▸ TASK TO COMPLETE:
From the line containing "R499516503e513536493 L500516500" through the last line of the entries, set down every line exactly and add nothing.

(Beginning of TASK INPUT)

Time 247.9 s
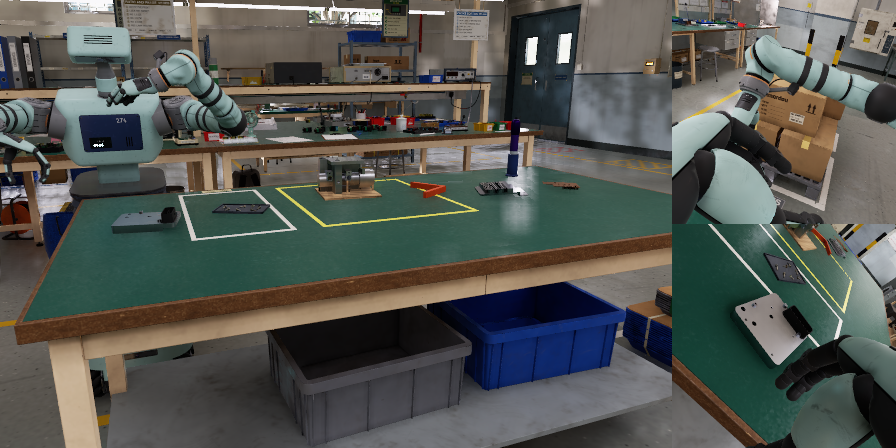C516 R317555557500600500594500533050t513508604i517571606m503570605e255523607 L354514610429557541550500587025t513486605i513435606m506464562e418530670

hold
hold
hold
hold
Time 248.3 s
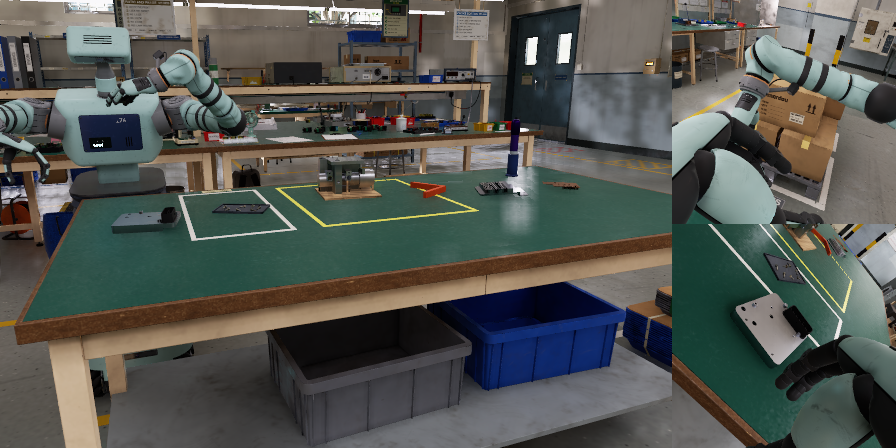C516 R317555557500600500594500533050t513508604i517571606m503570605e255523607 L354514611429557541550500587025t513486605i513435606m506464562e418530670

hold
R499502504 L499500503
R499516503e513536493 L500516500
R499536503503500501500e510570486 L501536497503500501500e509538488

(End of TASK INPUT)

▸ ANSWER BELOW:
R499516503e513536493 L500516500
R499536503503500501500e510570486 L501536497503500501500e509538488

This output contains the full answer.